А что тянуло в другую сторону, я даже и сказать не мог бы. Оно было тонким, хрупким и расплывчатым. Что-то вроде едва слышного «пи-бип», доносящегося из далекого космоса. Какое-то светлое умиленное облегчение: «Да нет… мы же не такие люди…» И оно перетянуло.
Сильное было побеждено слабым, ясное – неопределенным.
А много позднее, когда мечты о служебной карьере уже окончательно были мною оставлены, у меня неожиданно произошла радостная встреча с бабушкой Олей, изменившая все мои представления о силе и слабости. Наверное, это была предпоследняя наша встреча.
Со дня ее смерти прошло около года. Как-то в ранний час, еще до начала литургии, я зашел в Пименовскую церковь, что близ метро «Новослободская». Надо сказать, я очень люблю эти строгие минуты, когда почти пустой храм освещен лишь пламенем немногих свечей и тусклым предутренним светом, проникающим сквозь высокие узкие окна. Конечно, в церкви благостно и в праздники, когда яблоку негде упасть и ты чувствуешь себя частицей огромного народного тела, не подавляющего твою индивидуальность, как подавляет ее толпа на «массовых гуляниях» в парке культуры, а, наоборот, поднимающего ее до уровня соборной мудрости, – но иногда непременно надо пользоваться и возможностью побыть в храме наедине с Богом и святыми угодниками. Тут можно подойти к любой иконе, самому поставить свечку, подумать о себе, о России, о ее великом прошлом, о ее уповании на будущее; можно войти в предалтарное пространство, над которым нависает купол со Вседержителем, и с особой силой ощутить величие Творца.

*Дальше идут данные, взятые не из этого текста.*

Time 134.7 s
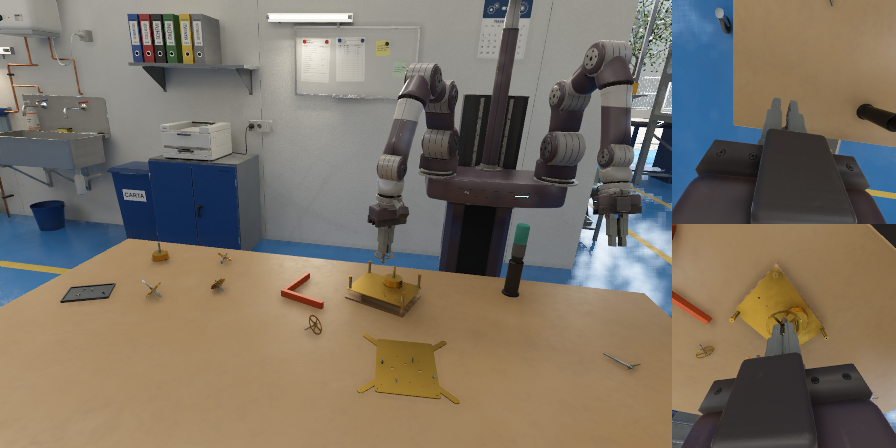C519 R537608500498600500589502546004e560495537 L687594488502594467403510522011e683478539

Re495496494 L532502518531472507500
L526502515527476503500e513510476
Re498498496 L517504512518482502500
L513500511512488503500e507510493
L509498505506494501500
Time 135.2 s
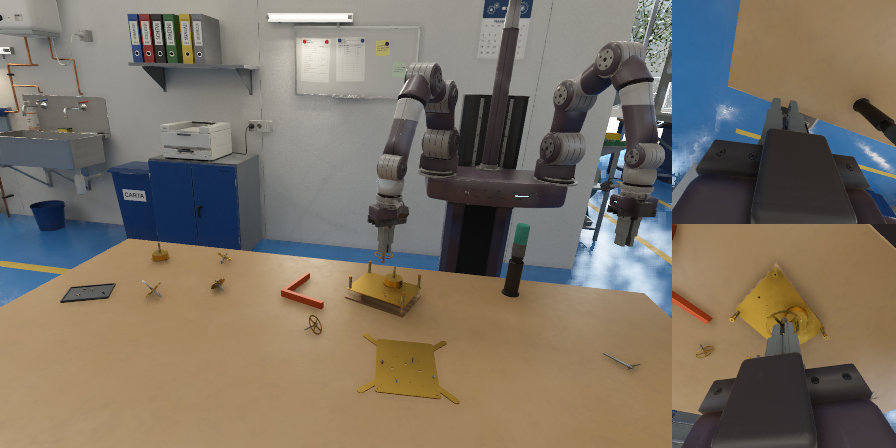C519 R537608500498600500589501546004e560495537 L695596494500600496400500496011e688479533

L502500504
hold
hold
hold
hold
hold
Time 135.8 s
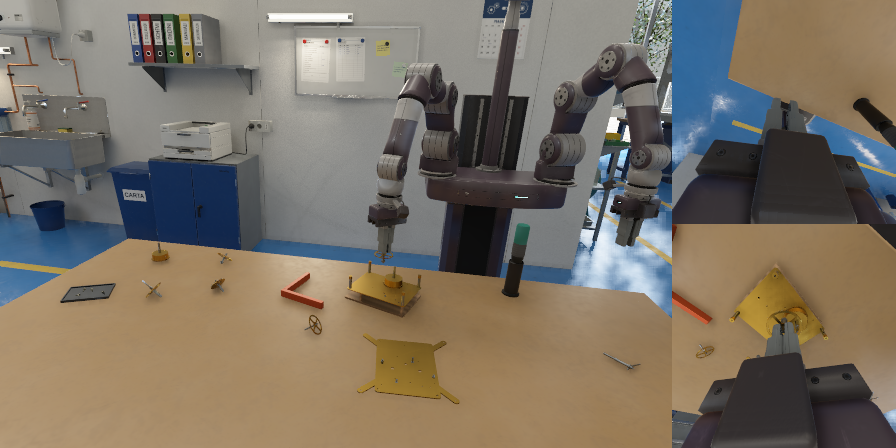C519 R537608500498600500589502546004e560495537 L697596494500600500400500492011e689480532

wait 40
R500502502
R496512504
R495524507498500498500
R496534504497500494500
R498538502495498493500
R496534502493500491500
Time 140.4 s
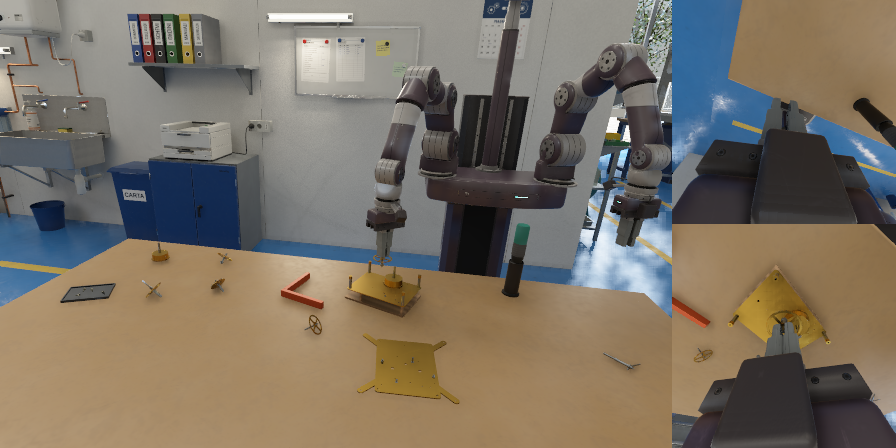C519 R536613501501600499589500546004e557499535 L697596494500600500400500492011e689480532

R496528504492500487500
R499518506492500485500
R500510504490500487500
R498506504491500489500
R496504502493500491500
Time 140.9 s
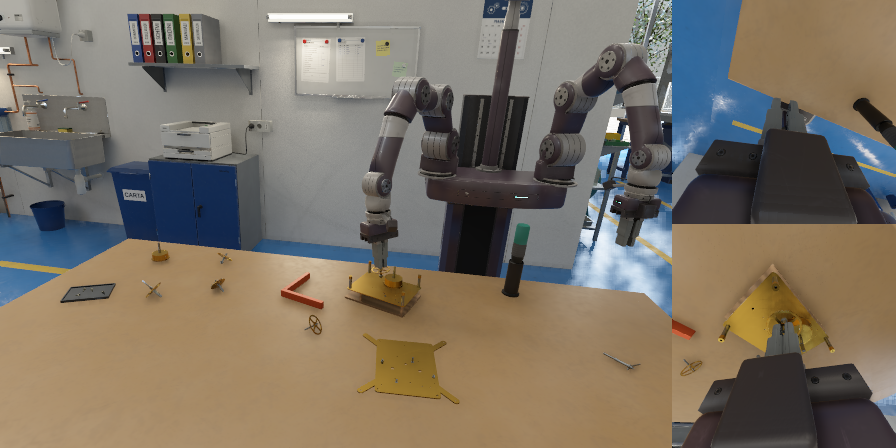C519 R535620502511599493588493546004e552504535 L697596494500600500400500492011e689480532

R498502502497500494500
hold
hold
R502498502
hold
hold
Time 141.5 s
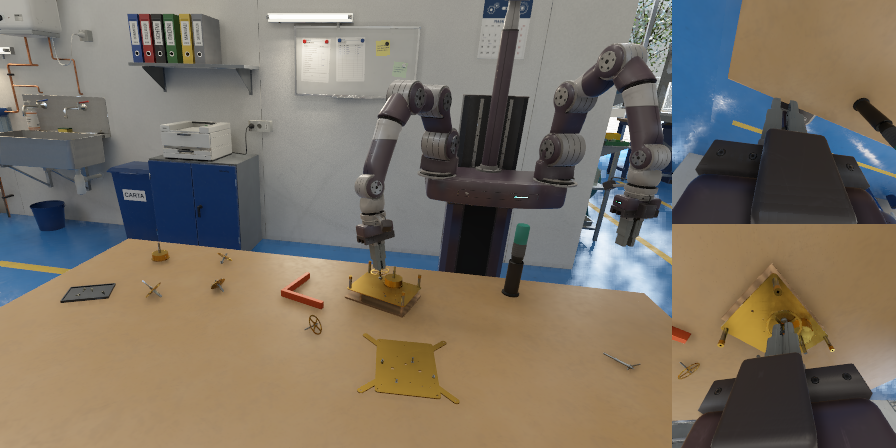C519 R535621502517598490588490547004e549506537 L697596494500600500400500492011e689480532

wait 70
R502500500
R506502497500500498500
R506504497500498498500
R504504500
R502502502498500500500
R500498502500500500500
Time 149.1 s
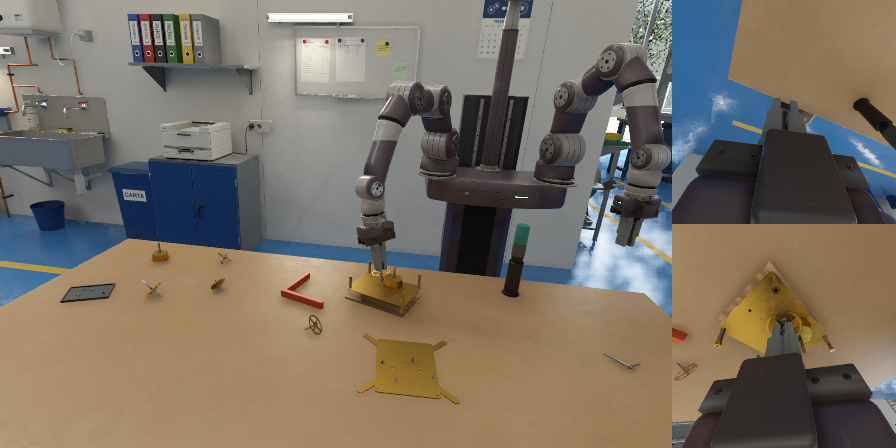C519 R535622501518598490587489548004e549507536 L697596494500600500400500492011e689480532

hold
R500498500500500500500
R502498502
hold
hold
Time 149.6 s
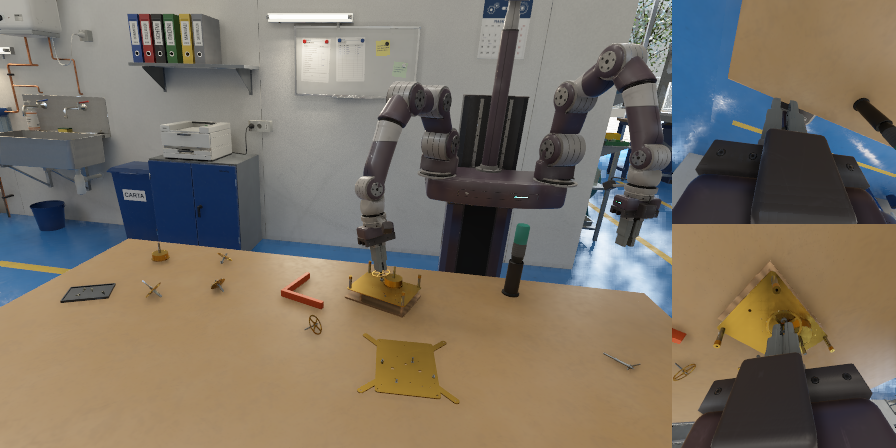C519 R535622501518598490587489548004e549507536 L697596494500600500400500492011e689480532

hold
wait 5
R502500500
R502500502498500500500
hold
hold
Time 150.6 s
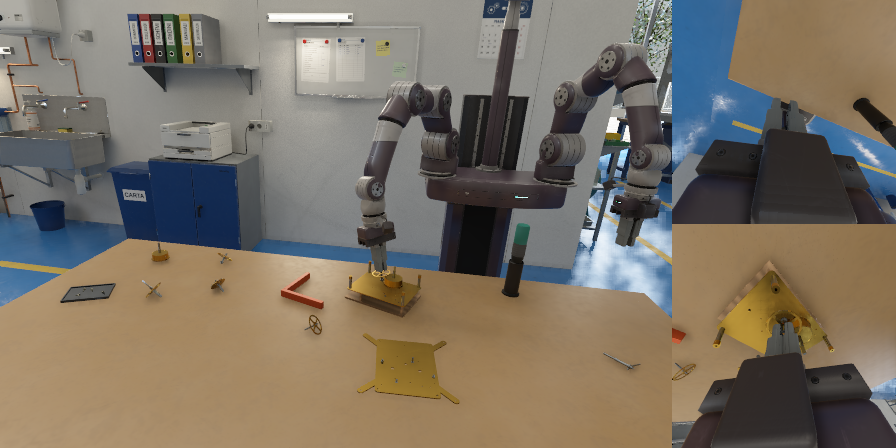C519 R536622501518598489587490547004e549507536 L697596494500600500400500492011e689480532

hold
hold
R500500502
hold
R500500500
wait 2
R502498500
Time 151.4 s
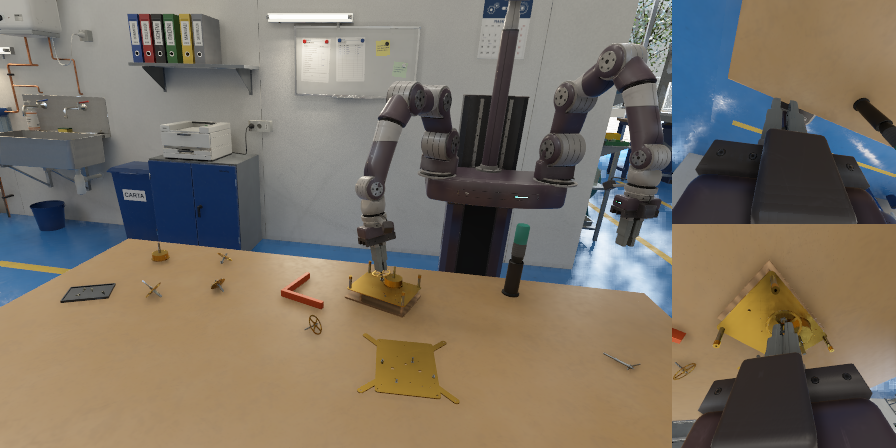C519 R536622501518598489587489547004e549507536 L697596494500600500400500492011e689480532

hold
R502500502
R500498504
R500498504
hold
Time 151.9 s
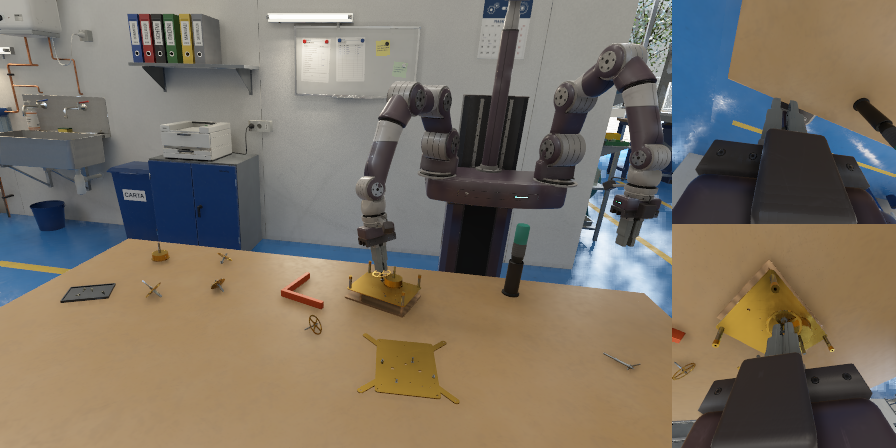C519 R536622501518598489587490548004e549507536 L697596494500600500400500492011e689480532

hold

Я как раз и стоял пред алтарем. Иконостас в той церкви – редкостная красота, резанный из каррарского мрамора по рисункам знаменитого архитектора Шехтеля. И, глядя на эту красоту, на удивительную кружевную резьбу по белому камню, я вдруг понял: да это же Он создал!
Он, Христос, Сын Божий.
И храм этот Он создал, а не зодчий. Зачем зодчему нужен был бы этот храм, если бы Его не было? И народ российский Он создал из диких языческих племен.